650 nm red-light therapy attenuates sepsis-induced acute lung injury via adiponectin-mediated immune–metabolic reprogramming
Yiqiu Zhang, Wei Ni, Jianghan Li, Yubing Bai, Yier Bai, Zhixuan Jiang, Jiadie Wang, Yu He, Yafeng Li, Jing Yuan, Min Yao

TL;DR
Red-light therapy reduces lung damage in sepsis by improving immune and metabolic functions through adiponectin signaling.
Contribution
Demonstrates that 650 nm red-light therapy alleviates septic lung injury via adiponectin-mediated immune and metabolic reprogramming.
Findings
PBM improved survival, reduced lung edema, and lowered pro-inflammatory cytokines in septic mice.
PBM increased adiponectin levels and shifted macrophage polarization toward a reparative phenotype.

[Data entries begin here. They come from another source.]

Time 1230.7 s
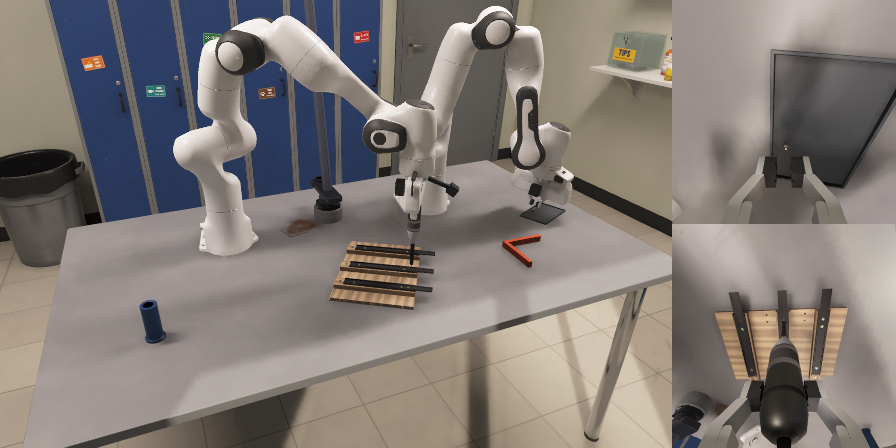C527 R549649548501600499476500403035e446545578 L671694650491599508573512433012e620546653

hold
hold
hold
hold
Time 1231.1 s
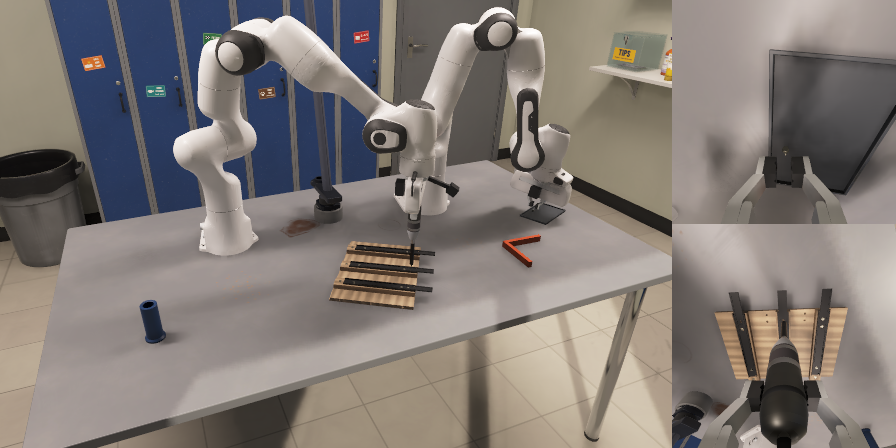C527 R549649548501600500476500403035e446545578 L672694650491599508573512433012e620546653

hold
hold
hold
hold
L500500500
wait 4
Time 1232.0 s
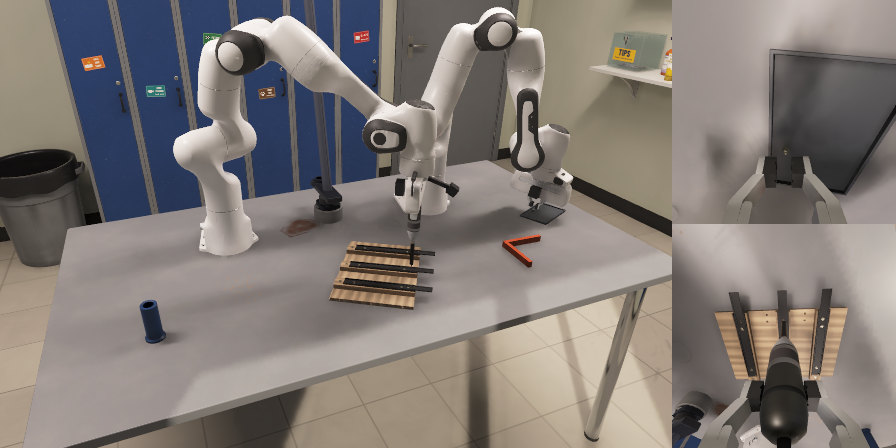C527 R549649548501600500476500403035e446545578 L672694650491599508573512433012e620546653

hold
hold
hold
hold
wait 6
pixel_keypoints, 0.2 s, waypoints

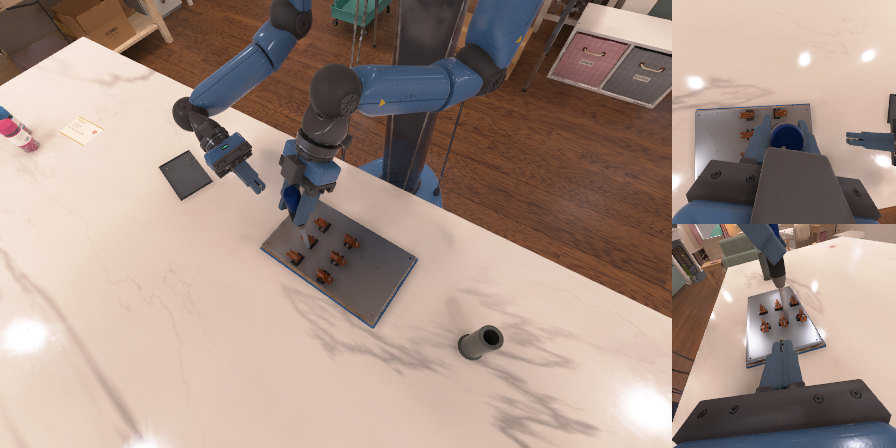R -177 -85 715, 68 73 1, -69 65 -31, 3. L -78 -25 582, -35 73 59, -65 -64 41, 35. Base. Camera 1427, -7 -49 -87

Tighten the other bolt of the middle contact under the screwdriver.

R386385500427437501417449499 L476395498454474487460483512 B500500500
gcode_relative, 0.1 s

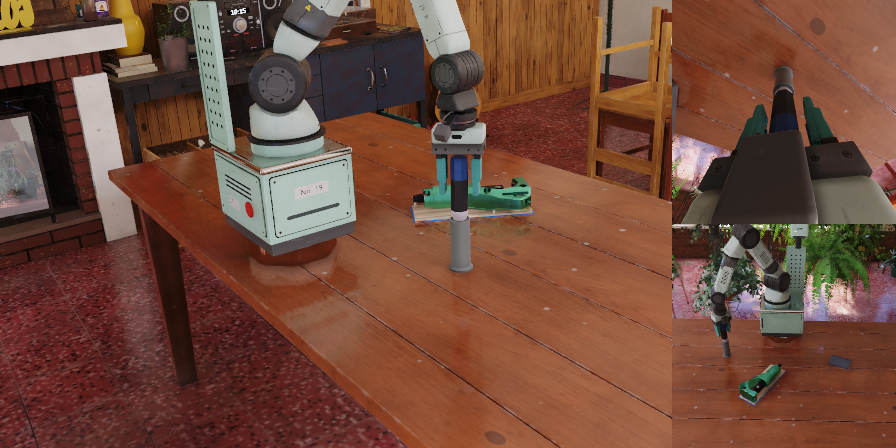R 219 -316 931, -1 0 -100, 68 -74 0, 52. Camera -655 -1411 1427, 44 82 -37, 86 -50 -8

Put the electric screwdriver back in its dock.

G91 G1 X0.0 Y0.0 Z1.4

AdipoR1 knockdown reversed the beneficial effects of PBM, confirming its mechanism of action.
Abstract
Sepsis-induced acute lung injury (ALI) is driven by dysregulated innate immunity and mitochondrial dysfunction. Monocyte/macrophage trafficking and polarization critically shape disease trajectory, yet clinically tractable immunometabolic interventions are limited. We hypothesized that 650 nm red-light photobiomodulation (PBM) alleviates septic ALI by reprogramming myeloid responses and preserving mitochondrial function via adiponectin signaling. Septic ALI was induced by cecal ligation and puncture (CLP) in mice. Animals received 650 nm PBM (10 min, every 6 h, three times within 24 h). Survival, lung edema, histology, and serum cytokines were assessed. Lung chemokines/cytokines were profiled by 23-plex Luminex. Immune composition was analyzed by flow cytometry, and CCR2+/CX3CR1+ subsets were visualized in CcrRFP–Cx3cr1GFP mice using 3D cryo-fMOST. IHC quantified CX3CR1, CCR2, CD68,…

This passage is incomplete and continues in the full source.